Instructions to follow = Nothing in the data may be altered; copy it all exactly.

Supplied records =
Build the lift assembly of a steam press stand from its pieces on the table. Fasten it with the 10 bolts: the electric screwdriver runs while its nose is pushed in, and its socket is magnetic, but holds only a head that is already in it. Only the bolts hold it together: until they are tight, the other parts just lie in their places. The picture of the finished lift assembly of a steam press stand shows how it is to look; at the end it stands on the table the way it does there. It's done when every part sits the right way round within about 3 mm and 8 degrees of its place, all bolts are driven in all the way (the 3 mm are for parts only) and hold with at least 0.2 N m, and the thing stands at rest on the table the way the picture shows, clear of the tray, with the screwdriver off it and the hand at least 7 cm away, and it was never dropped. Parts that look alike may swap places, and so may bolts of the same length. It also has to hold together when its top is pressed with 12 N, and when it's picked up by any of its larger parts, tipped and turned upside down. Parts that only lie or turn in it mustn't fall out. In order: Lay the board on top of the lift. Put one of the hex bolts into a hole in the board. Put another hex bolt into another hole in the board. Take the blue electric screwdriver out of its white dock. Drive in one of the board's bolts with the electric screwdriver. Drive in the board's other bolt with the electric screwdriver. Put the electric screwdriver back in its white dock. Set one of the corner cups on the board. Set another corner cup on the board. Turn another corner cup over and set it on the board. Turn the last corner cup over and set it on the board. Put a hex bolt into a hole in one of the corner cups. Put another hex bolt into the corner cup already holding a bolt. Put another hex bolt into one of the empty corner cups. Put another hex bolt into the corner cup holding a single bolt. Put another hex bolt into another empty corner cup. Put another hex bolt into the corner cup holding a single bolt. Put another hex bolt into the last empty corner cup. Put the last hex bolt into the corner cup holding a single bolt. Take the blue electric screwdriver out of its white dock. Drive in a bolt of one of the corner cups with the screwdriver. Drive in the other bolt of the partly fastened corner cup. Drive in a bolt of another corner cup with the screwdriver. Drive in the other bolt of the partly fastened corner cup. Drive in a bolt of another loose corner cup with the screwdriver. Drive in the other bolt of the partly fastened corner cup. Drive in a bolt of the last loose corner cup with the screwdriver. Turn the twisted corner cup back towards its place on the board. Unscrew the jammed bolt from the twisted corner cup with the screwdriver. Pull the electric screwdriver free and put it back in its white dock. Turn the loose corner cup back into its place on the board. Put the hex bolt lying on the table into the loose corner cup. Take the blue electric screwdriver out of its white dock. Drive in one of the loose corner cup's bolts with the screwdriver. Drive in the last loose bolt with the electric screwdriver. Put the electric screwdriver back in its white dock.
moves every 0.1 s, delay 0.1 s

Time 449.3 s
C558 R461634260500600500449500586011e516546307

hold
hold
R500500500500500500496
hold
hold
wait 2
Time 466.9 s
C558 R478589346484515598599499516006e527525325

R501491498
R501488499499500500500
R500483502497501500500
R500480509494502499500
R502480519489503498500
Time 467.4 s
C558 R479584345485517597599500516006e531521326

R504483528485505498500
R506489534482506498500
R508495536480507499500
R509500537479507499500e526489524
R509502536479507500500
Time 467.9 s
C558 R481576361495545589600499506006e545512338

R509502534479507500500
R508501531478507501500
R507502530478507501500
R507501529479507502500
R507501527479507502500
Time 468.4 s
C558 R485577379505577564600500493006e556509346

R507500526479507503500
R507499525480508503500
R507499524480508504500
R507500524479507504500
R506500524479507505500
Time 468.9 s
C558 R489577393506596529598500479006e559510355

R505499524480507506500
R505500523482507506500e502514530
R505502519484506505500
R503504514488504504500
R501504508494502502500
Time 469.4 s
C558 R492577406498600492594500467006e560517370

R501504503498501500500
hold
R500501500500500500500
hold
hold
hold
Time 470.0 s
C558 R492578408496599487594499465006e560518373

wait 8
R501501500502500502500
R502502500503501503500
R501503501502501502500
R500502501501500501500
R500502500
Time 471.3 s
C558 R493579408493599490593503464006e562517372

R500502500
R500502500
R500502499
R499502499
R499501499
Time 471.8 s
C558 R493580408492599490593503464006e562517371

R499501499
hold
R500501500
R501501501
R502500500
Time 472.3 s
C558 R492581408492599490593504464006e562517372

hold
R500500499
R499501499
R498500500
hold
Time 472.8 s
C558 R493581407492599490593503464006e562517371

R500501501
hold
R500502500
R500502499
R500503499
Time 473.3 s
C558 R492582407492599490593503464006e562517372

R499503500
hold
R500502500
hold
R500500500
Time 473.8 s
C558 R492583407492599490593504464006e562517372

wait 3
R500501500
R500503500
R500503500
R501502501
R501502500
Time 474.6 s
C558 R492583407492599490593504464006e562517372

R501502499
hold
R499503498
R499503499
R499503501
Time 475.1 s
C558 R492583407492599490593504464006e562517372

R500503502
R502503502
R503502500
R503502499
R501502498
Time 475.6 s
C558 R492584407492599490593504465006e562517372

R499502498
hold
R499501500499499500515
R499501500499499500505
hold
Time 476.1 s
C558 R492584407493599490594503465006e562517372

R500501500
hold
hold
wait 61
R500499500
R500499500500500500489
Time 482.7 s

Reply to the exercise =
Build the lift assembly of a steam press stand from its pieces on the table. Fasten it with the 10 bolts: the electric screwdriver runs while its nose is pushed in, and its socket is magnetic, but holds only a head that is already in it. Only the bolts hold it together: until they are tight, the other parts just lie in their places. The picture of the finished lift assembly of a steam press stand shows how it is to look; at the end it stands on the table the way it does there. It's done when every part sits the right way round within about 3 mm and 8 degrees of its place, all bolts are driven in all the way (the 3 mm are for parts only) and hold with at least 0.2 N m, and the thing stands at rest on the table the way the picture shows, clear of the tray, with the screwdriver off it and the hand at least 7 cm away, and it was never dropped. Parts that look alike may swap places, and so may bolts of the same length. It also has to hold together when its top is pressed with 12 N, and when it's picked up by any of its larger parts, tipped and turned upside down. Parts that only lie or turn in it mustn't fall out. In order: Lay the board on top of the lift. Put one of the hex bolts into a hole in the board. Put another hex bolt into another hole in the board. Take the blue electric screwdriver out of its white dock. Drive in one of the board's bolts with the electric screwdriver. Drive in the board's other bolt with the electric screwdriver. Put the electric screwdriver back in its white dock. Set one of the corner cups on the board. Set another corner cup on the board. Turn another corner cup over and set it on the board. Turn the last corner cup over and set it on the board. Put a hex bolt into a hole in one of the corner cups. Put another hex bolt into the corner cup already holding a bolt. Put another hex bolt into one of the empty corner cups. Put another hex bolt into the corner cup holding a single bolt. Put another hex bolt into another empty corner cup. Put another hex bolt into the corner cup holding a single bolt. Put another hex bolt into the last empty corner cup. Put the last hex bolt into the corner cup holding a single bolt. Take the blue electric screwdriver out of its white dock. Drive in a bolt of one of the corner cups with the screwdriver. Drive in the other bolt of the partly fastened corner cup. Drive in a bolt of another corner cup with the screwdriver. Drive in the other bolt of the partly fastened corner cup. Drive in a bolt of another loose corner cup with the screwdriver. Drive in the other bolt of the partly fastened corner cup. Drive in a bolt of the last loose corner cup with the screwdriver. Turn the twisted corner cup back towards its place on the board. Unscrew the jammed bolt from the twisted corner cup with the screwdriver. Pull the electric screwdriver free and put it back in its white dock. Turn the loose corner cup back into its place on the board. Put the hex bolt lying on the table into the loose corner cup. Take the blue electric screwdriver out of its white dock. Drive in one of the loose corner cup's bolts with the screwdriver. Drive in the last loose bolt with the electric screwdriver. Put the electric screwdriver back in its white dock.
moves every 0.1 s, delay 0.1 s

Time 449.3 s
C558 R461634260500600500449500586011e516546307

hold
hold
R500500500500500500496
hold
hold
wait 2
Time 466.9 s
C558 R478589346484515598599499516006e527525325

R501491498
R501488499499500500500
R500483502497501500500
R500480509494502499500
R502480519489503498500
Time 467.4 s
C558 R479584345485517597599500516006e531521326

R504483528485505498500
R506489534482506498500
R508495536480507499500
R509500537479507499500e526489524
R509502536479507500500
Time 467.9 s
C558 R481576361495545589600499506006e545512338

R509502534479507500500
R508501531478507501500
R507502530478507501500
R507501529479507502500
R507501527479507502500
Time 468.4 s
C558 R485577379505577564600500493006e556509346

R507500526479507503500
R507499525480508503500
R507499524480508504500
R507500524479507504500
R506500524479507505500
Time 468.9 s
C558 R489577393506596529598500479006e559510355

R505499524480507506500
R505500523482507506500e502514530
R505502519484506505500
R503504514488504504500
R501504508494502502500
Time 469.4 s
C558 R492577406498600492594500467006e560517370

R501504503498501500500
hold
R500501500500500500500
hold
hold
hold
Time 470.0 s
C558 R492578408496599487594499465006e560518373

wait 8
R501501500502500502500
R502502500503501503500
R501503501502501502500
R500502501501500501500
R500502500
Time 471.3 s
C558 R493579408493599490593503464006e562517372

R500502500
R500502500
R500502499
R499502499
R499501499
Time 471.8 s
C558 R493580408492599490593503464006e562517371

R499501499
hold
R500501500
R501501501
R502500500
Time 472.3 s
C558 R492581408492599490593504464006e562517372

hold
R500500499
R499501499
R498500500
hold
Time 472.8 s
C558 R493581407492599490593503464006e562517371

R500501501
hold
R500502500
R500502499
R500503499
Time 473.3 s
C558 R492582407492599490593503464006e562517372

R499503500
hold
R500502500
hold
R500500500
Time 473.8 s
C558 R492583407492599490593504464006e562517372

wait 3
R500501500
R500503500
R500503500
R501502501
R501502500
Time 474.6 s
C558 R492583407492599490593504464006e562517372

R501502499
hold
R499503498
R499503499
R499503501
Time 475.1 s
C558 R492583407492599490593504464006e562517372

R500503502
R502503502
R503502500
R503502499
R501502498
Time 475.6 s
C558 R492584407492599490593504465006e562517372

R499502498
hold
R499501500499499500515
R499501500499499500505
hold
Time 476.1 s
C558 R492584407493599490594503465006e562517372

R500501500
hold
hold
wait 61
R500499500
R500499500500500500489
Time 482.7 s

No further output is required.